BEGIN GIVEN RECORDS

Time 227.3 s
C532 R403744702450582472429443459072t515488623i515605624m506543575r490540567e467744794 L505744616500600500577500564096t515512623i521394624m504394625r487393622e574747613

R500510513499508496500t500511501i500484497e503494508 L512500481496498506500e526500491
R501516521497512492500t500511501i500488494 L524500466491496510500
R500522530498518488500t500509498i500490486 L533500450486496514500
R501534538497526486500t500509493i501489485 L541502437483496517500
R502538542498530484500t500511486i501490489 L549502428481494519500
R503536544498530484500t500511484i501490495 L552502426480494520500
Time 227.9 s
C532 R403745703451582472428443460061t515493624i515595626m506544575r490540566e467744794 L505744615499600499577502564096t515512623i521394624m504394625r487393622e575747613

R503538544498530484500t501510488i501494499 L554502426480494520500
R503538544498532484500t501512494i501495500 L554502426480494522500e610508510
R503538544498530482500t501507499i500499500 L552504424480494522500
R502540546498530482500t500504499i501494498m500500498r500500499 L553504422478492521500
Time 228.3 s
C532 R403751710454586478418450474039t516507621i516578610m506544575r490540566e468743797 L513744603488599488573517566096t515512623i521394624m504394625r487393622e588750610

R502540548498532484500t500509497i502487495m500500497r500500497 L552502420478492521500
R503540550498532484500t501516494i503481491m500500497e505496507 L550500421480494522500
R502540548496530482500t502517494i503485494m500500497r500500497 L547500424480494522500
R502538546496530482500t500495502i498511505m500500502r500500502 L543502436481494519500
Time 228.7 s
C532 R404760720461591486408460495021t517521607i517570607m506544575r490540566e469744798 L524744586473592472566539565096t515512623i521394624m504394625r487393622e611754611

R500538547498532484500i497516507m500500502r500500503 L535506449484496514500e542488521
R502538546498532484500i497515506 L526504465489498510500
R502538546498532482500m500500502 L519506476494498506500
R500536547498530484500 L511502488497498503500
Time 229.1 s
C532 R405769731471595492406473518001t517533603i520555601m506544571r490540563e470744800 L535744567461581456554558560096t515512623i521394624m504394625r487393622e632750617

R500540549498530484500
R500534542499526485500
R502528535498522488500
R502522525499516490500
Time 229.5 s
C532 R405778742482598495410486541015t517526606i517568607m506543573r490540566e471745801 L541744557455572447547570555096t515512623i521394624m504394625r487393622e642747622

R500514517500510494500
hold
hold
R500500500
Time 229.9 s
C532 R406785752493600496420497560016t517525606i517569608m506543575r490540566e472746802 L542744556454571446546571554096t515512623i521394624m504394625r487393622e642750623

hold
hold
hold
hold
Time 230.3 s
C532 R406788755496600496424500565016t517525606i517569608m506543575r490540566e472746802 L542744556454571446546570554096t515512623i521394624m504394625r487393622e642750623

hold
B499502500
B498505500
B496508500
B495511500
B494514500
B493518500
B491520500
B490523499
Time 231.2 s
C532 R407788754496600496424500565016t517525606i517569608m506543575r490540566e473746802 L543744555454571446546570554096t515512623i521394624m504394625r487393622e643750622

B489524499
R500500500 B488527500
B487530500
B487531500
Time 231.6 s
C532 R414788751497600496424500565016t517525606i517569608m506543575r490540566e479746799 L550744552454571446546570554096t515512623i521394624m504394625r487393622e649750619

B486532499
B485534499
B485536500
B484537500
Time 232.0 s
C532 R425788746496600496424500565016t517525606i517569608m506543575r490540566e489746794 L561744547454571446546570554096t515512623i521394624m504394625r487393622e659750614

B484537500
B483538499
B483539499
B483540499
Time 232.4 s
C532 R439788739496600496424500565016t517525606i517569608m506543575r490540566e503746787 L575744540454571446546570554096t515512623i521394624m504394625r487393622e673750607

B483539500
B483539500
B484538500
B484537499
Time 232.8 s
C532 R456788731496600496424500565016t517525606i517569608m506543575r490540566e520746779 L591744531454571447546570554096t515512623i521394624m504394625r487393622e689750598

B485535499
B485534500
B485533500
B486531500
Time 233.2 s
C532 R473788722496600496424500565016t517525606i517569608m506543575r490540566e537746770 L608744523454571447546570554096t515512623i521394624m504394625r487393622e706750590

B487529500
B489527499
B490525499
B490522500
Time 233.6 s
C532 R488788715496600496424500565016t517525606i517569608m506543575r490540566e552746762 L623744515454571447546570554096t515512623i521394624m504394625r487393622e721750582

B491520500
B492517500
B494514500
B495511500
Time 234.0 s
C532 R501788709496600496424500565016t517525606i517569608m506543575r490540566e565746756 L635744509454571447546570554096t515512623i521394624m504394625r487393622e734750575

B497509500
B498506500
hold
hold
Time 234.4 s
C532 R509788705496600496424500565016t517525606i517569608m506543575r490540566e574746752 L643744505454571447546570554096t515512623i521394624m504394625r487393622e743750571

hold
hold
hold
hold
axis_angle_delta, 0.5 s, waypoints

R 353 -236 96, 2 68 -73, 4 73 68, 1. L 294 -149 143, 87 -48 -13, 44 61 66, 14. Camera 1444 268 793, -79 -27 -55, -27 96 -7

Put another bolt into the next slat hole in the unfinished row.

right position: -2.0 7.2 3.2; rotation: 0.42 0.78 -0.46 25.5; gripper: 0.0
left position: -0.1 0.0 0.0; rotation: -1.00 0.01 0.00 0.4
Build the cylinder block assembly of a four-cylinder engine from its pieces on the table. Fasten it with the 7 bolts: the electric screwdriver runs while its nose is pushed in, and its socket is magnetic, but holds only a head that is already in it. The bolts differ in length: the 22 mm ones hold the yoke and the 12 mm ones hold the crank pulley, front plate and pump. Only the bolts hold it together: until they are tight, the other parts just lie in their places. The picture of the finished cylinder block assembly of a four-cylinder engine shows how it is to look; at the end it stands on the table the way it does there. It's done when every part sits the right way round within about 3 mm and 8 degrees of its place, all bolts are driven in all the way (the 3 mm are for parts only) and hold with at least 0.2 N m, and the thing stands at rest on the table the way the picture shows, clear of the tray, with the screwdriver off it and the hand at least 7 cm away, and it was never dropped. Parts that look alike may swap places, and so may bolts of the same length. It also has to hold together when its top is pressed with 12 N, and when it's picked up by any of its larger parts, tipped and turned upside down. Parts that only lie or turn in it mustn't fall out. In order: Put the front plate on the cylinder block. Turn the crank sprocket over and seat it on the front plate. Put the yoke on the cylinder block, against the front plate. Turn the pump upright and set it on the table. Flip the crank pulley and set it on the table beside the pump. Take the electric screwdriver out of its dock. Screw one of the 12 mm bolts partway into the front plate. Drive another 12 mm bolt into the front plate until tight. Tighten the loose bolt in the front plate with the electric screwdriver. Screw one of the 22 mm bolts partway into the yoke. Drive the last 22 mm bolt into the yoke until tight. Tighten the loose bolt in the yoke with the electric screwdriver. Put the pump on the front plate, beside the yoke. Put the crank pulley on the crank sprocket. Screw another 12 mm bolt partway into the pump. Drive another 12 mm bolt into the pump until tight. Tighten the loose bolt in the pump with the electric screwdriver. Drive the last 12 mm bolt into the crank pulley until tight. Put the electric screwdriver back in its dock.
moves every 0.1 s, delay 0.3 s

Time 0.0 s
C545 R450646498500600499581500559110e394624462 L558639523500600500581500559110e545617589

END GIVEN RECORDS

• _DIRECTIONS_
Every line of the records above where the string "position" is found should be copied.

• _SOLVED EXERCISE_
right position: -2.0 7.2 3.2; rotation: 0.42 0.78 -0.46 25.5; gripper: 0.0
left position: -0.1 0.0 0.0; rotation: -1.00 0.01 0.00 0.4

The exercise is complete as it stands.